Melesse Temescan is one example of the new breed of entrepreneurs emerging with promising water technologies out of the places that have been contending with water scarcity for decades. Temescan’s company, Aybar LLC was among the first awarded the US/Swedish/Dutch Securing Water for Food (SWFF) grant to rapidly build his business for wide scale impact.
Aybar has designed a innovative plow to help Ethiopian farmers reduce water logging during the rainy seasons and conserve water in the dry season. In Ethiopia, water logging, or flooding, prevents cultivation of over 5 million hectares of land during the rainy season. The Aybar BBM allows the livestock used for farming to build deeper, more effective ridges to drain excess water. This plow costs $16.48 as compared with $2000 for Chinese manufactured tractors.
A career researcher for the Government of Ethiopia, Temescan was frustrated to see that his innovation was not getting onto the farms to that needed it. The story of Aybar is a story of entrepreneurship as much as it is a story of innovation.
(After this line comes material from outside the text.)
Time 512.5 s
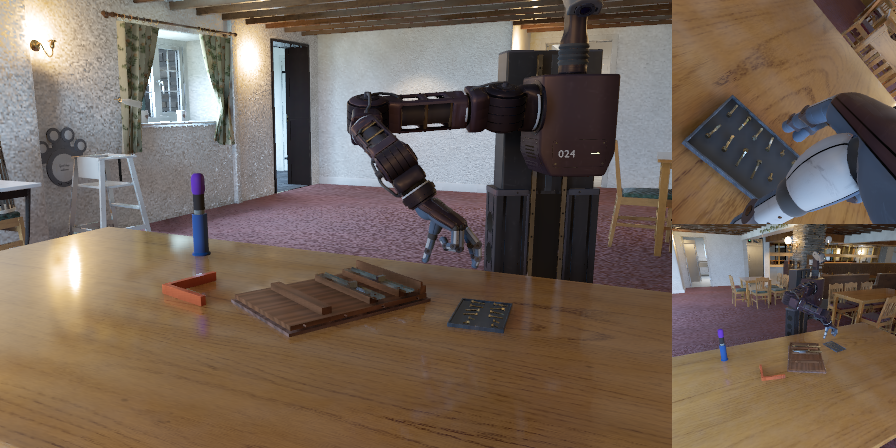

In three years, Temescan has sold 45,000, and has been struggling to manufacture units to keep up with demand. Only an entrepreneur from Ethiopia like Temescan could produce this kind of innovation based on existing practices and build a distribution channel so quickly. With SWFF funding, Temescan expects to sell 60,000 in the next year.
The SWFF program is a pioneering effort focusing upon individual businesses and technologies, rather than large-scale programs. Temescan, and the other 16 SWFF awardees provide a glimpse of how entrepreneurs might drive the velocity of change in the face of water scarcity.